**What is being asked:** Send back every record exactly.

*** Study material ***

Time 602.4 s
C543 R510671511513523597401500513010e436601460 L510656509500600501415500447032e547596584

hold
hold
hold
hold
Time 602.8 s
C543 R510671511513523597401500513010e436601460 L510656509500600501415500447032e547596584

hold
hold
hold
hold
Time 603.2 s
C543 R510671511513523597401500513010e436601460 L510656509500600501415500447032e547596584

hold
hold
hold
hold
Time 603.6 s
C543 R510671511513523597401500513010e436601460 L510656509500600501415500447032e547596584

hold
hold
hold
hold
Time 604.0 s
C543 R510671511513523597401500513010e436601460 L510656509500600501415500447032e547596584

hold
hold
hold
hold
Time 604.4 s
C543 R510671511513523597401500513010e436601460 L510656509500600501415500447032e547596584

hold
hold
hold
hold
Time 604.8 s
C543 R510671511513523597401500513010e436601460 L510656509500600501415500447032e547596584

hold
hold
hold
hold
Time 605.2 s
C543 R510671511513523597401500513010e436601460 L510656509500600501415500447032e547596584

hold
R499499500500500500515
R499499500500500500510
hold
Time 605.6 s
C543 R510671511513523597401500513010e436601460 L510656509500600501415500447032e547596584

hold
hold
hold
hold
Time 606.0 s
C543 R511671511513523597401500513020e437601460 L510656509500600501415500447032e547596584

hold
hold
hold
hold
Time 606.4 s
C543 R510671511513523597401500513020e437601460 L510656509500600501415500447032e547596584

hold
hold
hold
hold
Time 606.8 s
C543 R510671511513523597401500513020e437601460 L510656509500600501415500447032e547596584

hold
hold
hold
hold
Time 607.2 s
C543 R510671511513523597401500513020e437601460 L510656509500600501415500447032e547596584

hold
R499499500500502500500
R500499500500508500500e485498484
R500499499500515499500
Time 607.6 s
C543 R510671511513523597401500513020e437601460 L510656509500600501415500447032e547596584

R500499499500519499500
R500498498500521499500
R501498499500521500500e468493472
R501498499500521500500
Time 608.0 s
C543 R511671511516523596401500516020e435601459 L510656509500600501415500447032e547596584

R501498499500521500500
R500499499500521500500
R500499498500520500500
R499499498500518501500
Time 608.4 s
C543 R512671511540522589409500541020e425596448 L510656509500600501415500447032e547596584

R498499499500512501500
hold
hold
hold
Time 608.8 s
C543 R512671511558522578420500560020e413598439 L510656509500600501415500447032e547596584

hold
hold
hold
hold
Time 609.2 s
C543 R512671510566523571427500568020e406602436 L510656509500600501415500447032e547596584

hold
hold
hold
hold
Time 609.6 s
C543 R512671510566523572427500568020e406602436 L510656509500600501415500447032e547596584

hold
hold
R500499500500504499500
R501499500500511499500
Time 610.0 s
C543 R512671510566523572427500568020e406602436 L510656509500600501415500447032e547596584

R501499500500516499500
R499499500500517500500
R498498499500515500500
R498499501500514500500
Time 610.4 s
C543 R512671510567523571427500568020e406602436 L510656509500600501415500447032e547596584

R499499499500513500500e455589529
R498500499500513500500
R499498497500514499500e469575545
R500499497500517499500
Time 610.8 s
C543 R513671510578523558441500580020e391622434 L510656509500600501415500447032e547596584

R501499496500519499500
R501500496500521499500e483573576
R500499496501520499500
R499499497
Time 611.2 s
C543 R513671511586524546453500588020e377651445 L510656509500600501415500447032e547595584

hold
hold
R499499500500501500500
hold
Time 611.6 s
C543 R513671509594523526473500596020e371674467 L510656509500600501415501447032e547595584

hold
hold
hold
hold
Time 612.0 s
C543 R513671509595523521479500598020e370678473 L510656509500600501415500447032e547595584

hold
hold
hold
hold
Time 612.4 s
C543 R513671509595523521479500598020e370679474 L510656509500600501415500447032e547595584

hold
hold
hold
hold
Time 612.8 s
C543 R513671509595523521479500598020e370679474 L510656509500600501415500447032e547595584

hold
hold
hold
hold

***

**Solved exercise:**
Time 602.4 s
C543 R510671511513523597401500513010e436601460 L510656509500600501415500447032e547596584

hold
hold
hold
hold
Time 602.8 s
C543 R510671511513523597401500513010e436601460 L510656509500600501415500447032e547596584

hold
hold
hold
hold
Time 603.2 s
C543 R510671511513523597401500513010e436601460 L510656509500600501415500447032e547596584

hold
hold
hold
hold
Time 603.6 s
C543 R510671511513523597401500513010e436601460 L510656509500600501415500447032e547596584

hold
hold
hold
hold
Time 604.0 s
C543 R510671511513523597401500513010e436601460 L510656509500600501415500447032e547596584

hold
hold
hold
hold
Time 604.4 s
C543 R510671511513523597401500513010e436601460 L510656509500600501415500447032e547596584

hold
hold
hold
hold
Time 604.8 s
C543 R510671511513523597401500513010e436601460 L510656509500600501415500447032e547596584

hold
hold
hold
hold
Time 605.2 s
C543 R510671511513523597401500513010e436601460 L510656509500600501415500447032e547596584

hold
R499499500500500500515
R499499500500500500510
hold
Time 605.6 s
C543 R510671511513523597401500513010e436601460 L510656509500600501415500447032e547596584

hold
hold
hold
hold
Time 606.0 s
C543 R511671511513523597401500513020e437601460 L510656509500600501415500447032e547596584

hold
hold
hold
hold
Time 606.4 s
C543 R510671511513523597401500513020e437601460 L510656509500600501415500447032e547596584

hold
hold
hold
hold
Time 606.8 s
C543 R510671511513523597401500513020e437601460 L510656509500600501415500447032e547596584

hold
hold
hold
hold
Time 607.2 s
C543 R510671511513523597401500513020e437601460 L510656509500600501415500447032e547596584

hold
R499499500500502500500
R500499500500508500500e485498484
R500499499500515499500
Time 607.6 s
C543 R510671511513523597401500513020e437601460 L510656509500600501415500447032e547596584

R500499499500519499500
R500498498500521499500
R501498499500521500500e468493472
R501498499500521500500
Time 608.0 s
C543 R511671511516523596401500516020e435601459 L510656509500600501415500447032e547596584

R501498499500521500500
R500499499500521500500
R500499498500520500500
R499499498500518501500
Time 608.4 s
C543 R512671511540522589409500541020e425596448 L510656509500600501415500447032e547596584

R498499499500512501500
hold
hold
hold
Time 608.8 s
C543 R512671511558522578420500560020e413598439 L510656509500600501415500447032e547596584

hold
hold
hold
hold
Time 609.2 s
C543 R512671510566523571427500568020e406602436 L510656509500600501415500447032e547596584

hold
hold
hold
hold
Time 609.6 s
C543 R512671510566523572427500568020e406602436 L510656509500600501415500447032e547596584

hold
hold
R500499500500504499500
R501499500500511499500
Time 610.0 s
C543 R512671510566523572427500568020e406602436 L510656509500600501415500447032e547596584

R501499500500516499500
R499499500500517500500
R498498499500515500500
R498499501500514500500
Time 610.4 s
C543 R512671510567523571427500568020e406602436 L510656509500600501415500447032e547596584

R499499499500513500500e455589529
R498500499500513500500
R499498497500514499500e469575545
R500499497500517499500
Time 610.8 s
C543 R513671510578523558441500580020e391622434 L510656509500600501415500447032e547596584

R501499496500519499500
R501500496500521499500e483573576
R500499496501520499500
R499499497
Time 611.2 s
C543 R513671511586524546453500588020e377651445 L510656509500600501415500447032e547595584

hold
hold
R499499500500501500500
hold
Time 611.6 s
C543 R513671509594523526473500596020e371674467 L510656509500600501415501447032e547595584

hold
hold
hold
hold
Time 612.0 s
C543 R513671509595523521479500598020e370678473 L510656509500600501415500447032e547595584

hold
hold
hold
hold
Time 612.4 s
C543 R513671509595523521479500598020e370679474 L510656509500600501415500447032e547595584

hold
hold
hold
hold
Time 612.8 s
C543 R513671509595523521479500598020e370679474 L510656509500600501415500447032e547595584

hold
hold
hold
hold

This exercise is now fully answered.